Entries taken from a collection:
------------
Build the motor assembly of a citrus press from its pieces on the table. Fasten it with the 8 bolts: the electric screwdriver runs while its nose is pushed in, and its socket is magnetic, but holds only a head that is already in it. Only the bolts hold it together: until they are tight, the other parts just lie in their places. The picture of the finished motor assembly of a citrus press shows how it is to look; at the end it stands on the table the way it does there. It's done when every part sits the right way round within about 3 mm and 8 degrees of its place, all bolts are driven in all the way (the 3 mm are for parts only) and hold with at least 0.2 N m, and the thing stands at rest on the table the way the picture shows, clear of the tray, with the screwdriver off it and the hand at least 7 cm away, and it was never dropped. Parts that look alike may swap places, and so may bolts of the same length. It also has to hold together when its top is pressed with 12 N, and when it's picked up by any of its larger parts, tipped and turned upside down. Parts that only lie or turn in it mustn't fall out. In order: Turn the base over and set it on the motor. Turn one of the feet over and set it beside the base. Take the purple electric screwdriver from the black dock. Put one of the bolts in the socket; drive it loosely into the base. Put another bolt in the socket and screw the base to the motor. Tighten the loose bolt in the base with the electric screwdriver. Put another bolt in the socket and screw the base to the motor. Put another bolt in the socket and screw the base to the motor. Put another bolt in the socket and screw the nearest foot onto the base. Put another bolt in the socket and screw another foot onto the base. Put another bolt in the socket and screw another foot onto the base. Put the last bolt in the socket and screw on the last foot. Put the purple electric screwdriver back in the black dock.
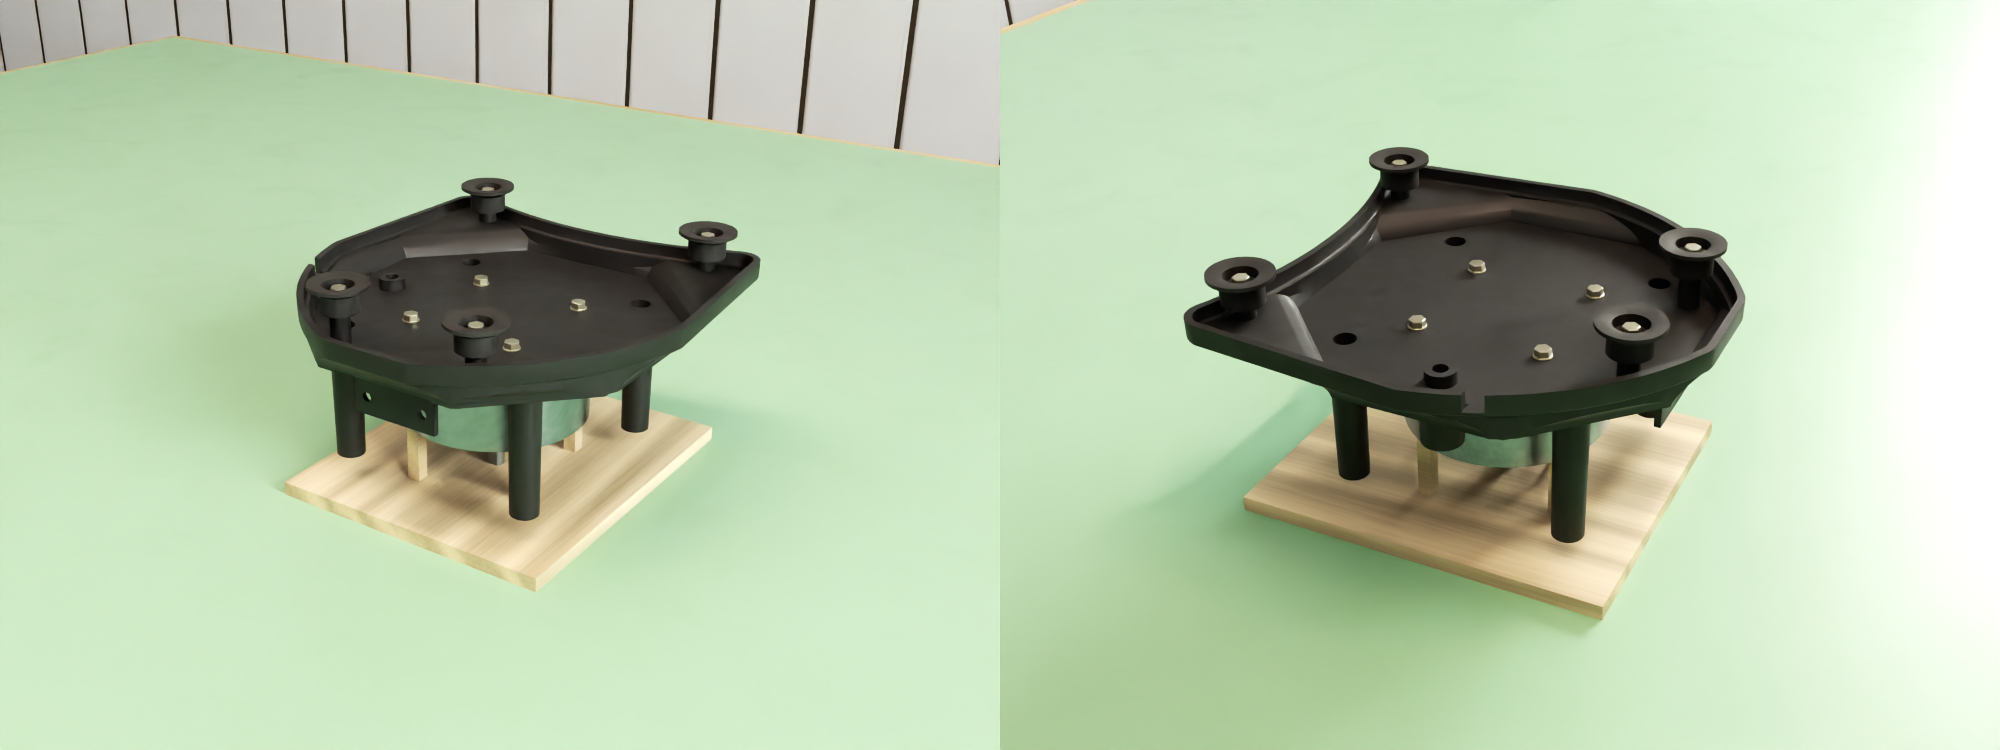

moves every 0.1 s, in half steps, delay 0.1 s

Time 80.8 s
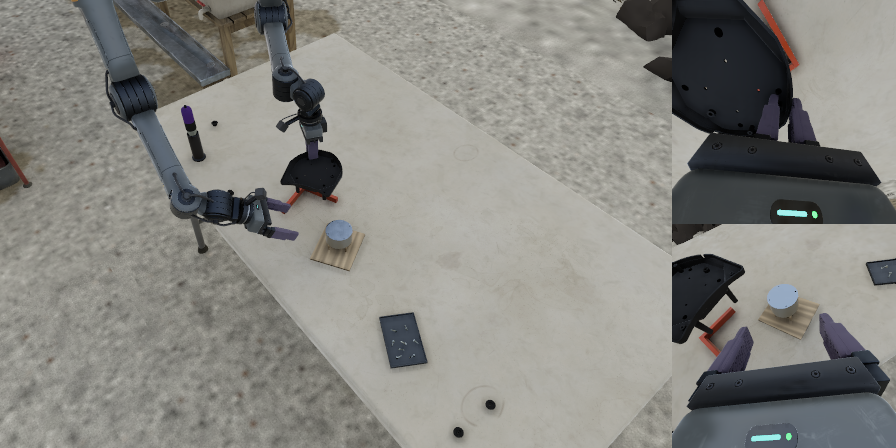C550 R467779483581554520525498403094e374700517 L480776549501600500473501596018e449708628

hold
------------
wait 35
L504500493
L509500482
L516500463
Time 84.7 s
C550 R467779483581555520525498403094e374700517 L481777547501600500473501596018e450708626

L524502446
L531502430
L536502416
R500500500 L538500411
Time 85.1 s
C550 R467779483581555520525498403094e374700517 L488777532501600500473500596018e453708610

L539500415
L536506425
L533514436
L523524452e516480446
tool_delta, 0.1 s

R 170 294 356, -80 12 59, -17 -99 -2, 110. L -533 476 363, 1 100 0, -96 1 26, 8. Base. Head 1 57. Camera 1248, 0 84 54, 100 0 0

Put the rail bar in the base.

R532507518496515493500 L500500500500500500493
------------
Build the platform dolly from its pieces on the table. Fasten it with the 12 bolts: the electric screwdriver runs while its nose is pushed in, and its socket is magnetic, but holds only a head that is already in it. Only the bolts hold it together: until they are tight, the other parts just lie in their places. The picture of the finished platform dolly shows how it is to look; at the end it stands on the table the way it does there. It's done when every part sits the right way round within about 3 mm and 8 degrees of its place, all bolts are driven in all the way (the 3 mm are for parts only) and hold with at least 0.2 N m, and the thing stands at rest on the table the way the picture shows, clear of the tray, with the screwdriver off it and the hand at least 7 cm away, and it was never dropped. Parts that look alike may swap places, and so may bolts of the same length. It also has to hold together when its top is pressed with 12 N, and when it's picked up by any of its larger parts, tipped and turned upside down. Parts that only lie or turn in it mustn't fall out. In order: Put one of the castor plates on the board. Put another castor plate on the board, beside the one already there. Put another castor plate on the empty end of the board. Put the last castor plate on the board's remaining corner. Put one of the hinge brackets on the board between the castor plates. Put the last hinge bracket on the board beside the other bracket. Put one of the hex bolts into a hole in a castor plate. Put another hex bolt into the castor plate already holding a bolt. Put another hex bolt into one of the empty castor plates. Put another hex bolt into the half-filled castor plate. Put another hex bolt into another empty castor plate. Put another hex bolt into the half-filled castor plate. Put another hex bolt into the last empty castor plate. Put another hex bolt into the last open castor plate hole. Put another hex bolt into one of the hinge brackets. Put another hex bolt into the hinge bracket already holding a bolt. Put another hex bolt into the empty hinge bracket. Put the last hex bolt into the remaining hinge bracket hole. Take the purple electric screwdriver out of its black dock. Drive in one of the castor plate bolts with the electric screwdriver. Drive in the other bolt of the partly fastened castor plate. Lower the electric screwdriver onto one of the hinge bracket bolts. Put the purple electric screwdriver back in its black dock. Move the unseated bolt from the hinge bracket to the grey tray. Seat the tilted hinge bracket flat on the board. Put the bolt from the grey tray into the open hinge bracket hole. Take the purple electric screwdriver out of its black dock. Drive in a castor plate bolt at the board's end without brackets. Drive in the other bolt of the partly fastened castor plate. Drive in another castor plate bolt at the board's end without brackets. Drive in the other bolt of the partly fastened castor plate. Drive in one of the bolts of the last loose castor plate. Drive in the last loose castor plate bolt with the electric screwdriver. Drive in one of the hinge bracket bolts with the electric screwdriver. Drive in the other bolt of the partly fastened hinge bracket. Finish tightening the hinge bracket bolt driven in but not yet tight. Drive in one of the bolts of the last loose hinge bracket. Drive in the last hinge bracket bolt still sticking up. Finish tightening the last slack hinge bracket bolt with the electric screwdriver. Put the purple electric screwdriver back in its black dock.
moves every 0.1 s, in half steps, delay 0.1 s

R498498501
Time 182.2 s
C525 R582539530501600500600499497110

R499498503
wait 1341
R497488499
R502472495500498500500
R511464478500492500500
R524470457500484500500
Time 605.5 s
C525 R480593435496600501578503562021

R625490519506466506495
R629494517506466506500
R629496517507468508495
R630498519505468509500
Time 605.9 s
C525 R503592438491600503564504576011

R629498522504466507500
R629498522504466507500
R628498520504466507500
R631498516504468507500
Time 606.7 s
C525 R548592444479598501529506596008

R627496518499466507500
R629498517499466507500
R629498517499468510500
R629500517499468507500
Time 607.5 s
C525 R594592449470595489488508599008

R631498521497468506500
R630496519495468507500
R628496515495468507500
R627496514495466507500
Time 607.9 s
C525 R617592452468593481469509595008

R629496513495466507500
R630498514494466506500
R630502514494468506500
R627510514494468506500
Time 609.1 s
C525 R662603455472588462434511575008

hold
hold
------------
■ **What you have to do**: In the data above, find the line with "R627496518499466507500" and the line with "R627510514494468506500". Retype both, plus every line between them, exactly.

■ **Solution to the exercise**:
R627496518499466507500
R629498517499466507500
R629498517499468510500
R629500517499468507500
Time 607.5 s
C525 R594592449470595489488508599008

R631498521497468506500
R630496519495468507500
R628496515495468507500
R627496514495466507500
Time 607.9 s
C525 R617592452468593481469509595008

R629496513495466507500
R630498514494466506500
R630502514494468506500
R627510514494468506500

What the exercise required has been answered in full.